Les Images racontent des histoires. Éléments de séries qui appellent d'autres commentaires, d'autres pistes. Instants parfois anciens, montrés avec du temps, avec l'envie seulement de parler du temps qui passe. Et puis des mots écrits et montrés, des expériences. Le temps, même aujourd'hui, à la seconde, là, il passe quand même, il fait récit. Il n'y a pas de nostalgie possible. Cette curieuse envie d'une urgence à prendre son temps pour, aujourd'hui même, regarder. JLK

dimanche 22 février 2015

COPENHAGUE


Facebook, 16 février

Aujourd'hui est un jour ordinaire. A Copenhague quelques uns d'entre nous ont donc été tués par quelques uns d'entre nous. Parce que si l'on raisonne seulement d'un point de vue objectif, statistique, moyen, que sais-je encore, le nombre de morts données ne sera pas beaucoup modifié par les attentats au Danemark... C'est ordinaire.
Pour beaucoup d'entre nous quand même la mort donnée est insupportable, quelle qu'elle soit, d'où qu'elle vienne. Je n'arrive pas à hiérarchiser les morts données.
Pourtant, malgré tout, celle-ci sans doute me touchent plus encore. À cause du racisme, de la négation de la parole libre, de toute parole libre, de la récurrence aussi en ce début d'année. Ce qui n'est pas si ordinaire.
Un ami me disait ici voilà peu que nous ne pouvions pas être tous les malheurs du monde comme nous avons été Charlie.

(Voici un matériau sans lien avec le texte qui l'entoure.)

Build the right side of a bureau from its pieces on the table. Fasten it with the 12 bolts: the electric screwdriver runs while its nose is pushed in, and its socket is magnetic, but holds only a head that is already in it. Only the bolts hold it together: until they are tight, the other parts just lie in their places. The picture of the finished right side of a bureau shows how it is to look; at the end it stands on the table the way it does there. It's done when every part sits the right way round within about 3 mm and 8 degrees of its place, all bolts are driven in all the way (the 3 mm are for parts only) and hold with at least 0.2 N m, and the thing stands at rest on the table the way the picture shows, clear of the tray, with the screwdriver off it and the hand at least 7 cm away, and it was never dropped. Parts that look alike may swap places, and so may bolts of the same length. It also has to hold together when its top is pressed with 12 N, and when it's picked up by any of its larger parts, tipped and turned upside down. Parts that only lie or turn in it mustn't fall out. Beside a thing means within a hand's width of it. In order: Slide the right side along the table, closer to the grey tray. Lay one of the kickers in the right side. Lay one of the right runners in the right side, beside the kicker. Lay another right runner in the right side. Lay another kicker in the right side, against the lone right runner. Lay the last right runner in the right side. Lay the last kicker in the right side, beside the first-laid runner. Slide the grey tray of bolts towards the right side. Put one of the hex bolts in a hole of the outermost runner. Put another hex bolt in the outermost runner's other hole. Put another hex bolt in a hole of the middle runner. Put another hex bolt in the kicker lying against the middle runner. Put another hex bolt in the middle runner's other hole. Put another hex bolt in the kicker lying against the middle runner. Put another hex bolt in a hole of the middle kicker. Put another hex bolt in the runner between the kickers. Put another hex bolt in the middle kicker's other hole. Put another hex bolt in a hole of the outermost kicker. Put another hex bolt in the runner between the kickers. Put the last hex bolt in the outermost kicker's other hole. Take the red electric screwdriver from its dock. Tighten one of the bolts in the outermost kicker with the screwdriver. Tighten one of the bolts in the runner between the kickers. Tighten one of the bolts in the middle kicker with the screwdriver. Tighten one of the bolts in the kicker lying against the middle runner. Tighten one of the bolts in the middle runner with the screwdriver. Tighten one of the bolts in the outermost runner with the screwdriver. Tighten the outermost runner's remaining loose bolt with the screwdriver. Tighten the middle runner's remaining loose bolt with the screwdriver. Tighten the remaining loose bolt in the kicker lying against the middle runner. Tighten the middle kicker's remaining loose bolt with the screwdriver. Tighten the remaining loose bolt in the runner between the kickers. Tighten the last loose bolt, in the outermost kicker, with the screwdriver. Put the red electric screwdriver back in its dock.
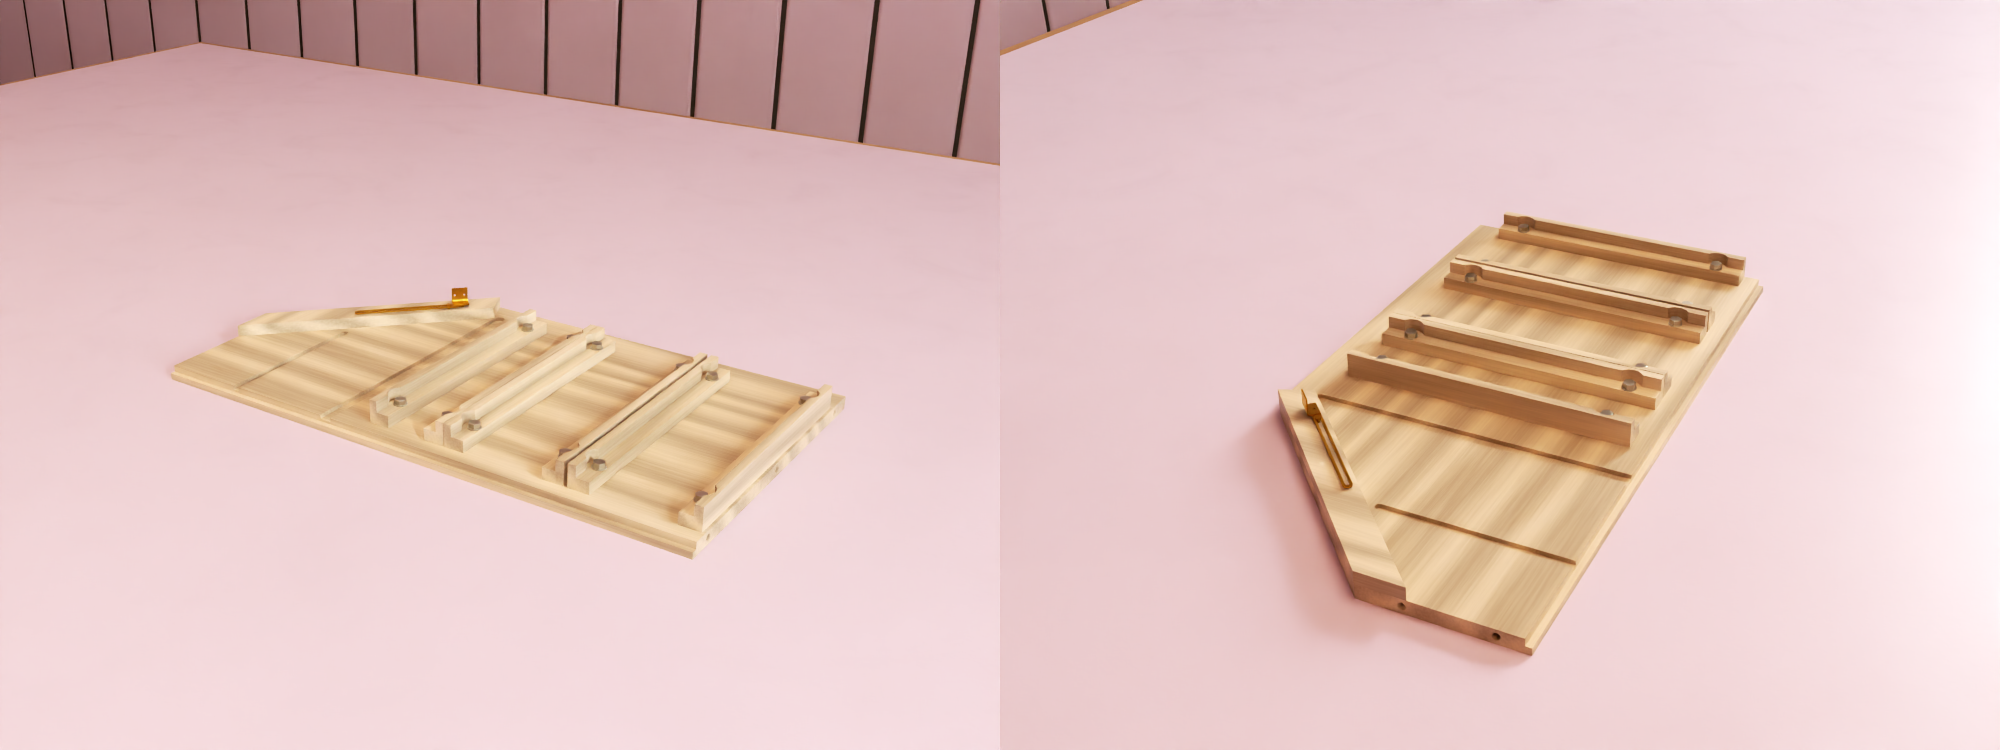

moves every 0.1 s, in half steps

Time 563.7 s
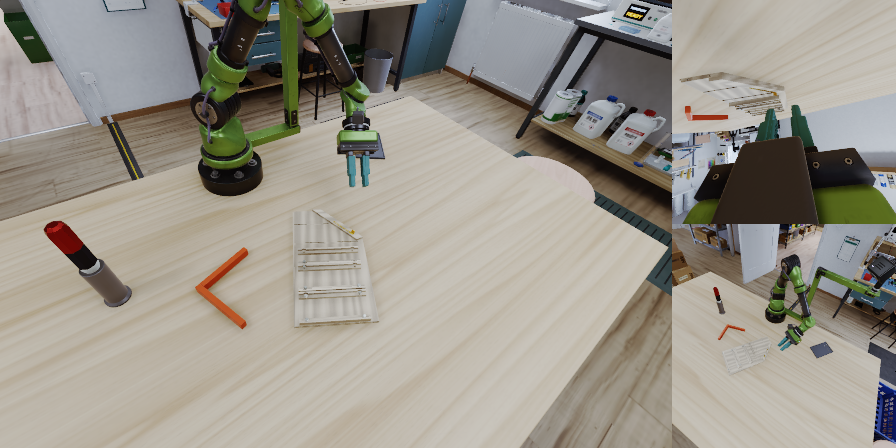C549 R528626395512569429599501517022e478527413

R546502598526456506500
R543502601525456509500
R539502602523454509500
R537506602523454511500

C'est vrai.
Mais ne pas accepter ces morts données en particulier, ne pas accepter la mort donnée en général, se dire de là où nous sommes que la pensée doit continuer son cours, sans indulgence aucune ni compromission.
Hier j'étais à Nantes à observer "l'irreprésentable" dans une forte exposition au Hangar à Bananes. Jean-Jacques Lebel y propose ce terrible "Labyrinthe" des scènes de tortures américaines en Irak. Photos connues bien sûr, vues et revues avec horreur mais ici dans toute leur violence, à cause de l'échelle, de la proximité dure des tirages autour de soi.
Il s'agit de la même chose.
Nous serons pas toutes les douleurs mais nous le sommes un peu tout de même à chaque fois.
Nous ne serons pas toutes les violences non plus. Peut-être même me répondra-t-on que nous ne le serons jamais ? Sauf que... ces morts données tous les jours, ces quelques secondes d'émotion à chaque info, si courtes ? Et ensuite ? Serions-nous un peu de ces violences là, comme de honteux complices ?
Ne pas se faire jamais à la violence.
Il s'agit de la même chose.
De plus en plus convaincu ce soir que, sans se mortifier pour autant, le réflexe d'extériorisation absolue de ce qui fâche ne va pas.
Ce n'est pas l'islam dit-on. En effet, ce n'est pas TOUT l'islam. Tout comme certains mauvais coups des chrétiens ( et Dieu qu'il y en a eu!) ne sont pas TOUT le christianisme. Tout comme bien des erreurs des républiques ne sont pas LA république.
Au fait elle était quoi l'américaine en Irak ?
Voilà.
Dire "il sagit de la même chose" ce n'est pas tout mettre dans le même sac et s'en défaire facilement.
De belles voix s'élèvent aujourd'hui bien haut pour travailler à l'éclaircissement de l'intérieur même de la religion en islam. Reconnaître que ce chemin là beaucoup, tellement, l'on fait en christianisme. À bien réfléchir se demander si précisément ce dernier chemin n'a pas été possible à cause non seulement de l'exigence de laïcité mais aussi de l'esprit de laïcité qui nous habite ici en Europe depuis si longtemps ? Relire voilà quelques jours le Roman de Renard, version non expurgée, et se dire que laïcité et blasphème font un foutu ménage avec la religion ici depuis bientôt mille ans.
Mais avoir lu voilà quelque temps des poèmes arabes libertins et se dire à peu près la même chose !
Qu'est ce qui a été raté là, ici, ailleurs? Qu'est-ce que nous raterions aujourd'hui à nouveau ?
Ne pas se faire à l'ordinaire jamais.
Ne pas se faire à la mort donnée jamais.
Essayer de sa place à être soi/les-autres... sinon pourquoi "je suis Charlie"?
Essayer de sa place à penser cela, ce soi/les-autres, ce serait sans doute aussi se demander ce qui est sa part de violence.
Essayer cela, de ne pas l'être pour le coup.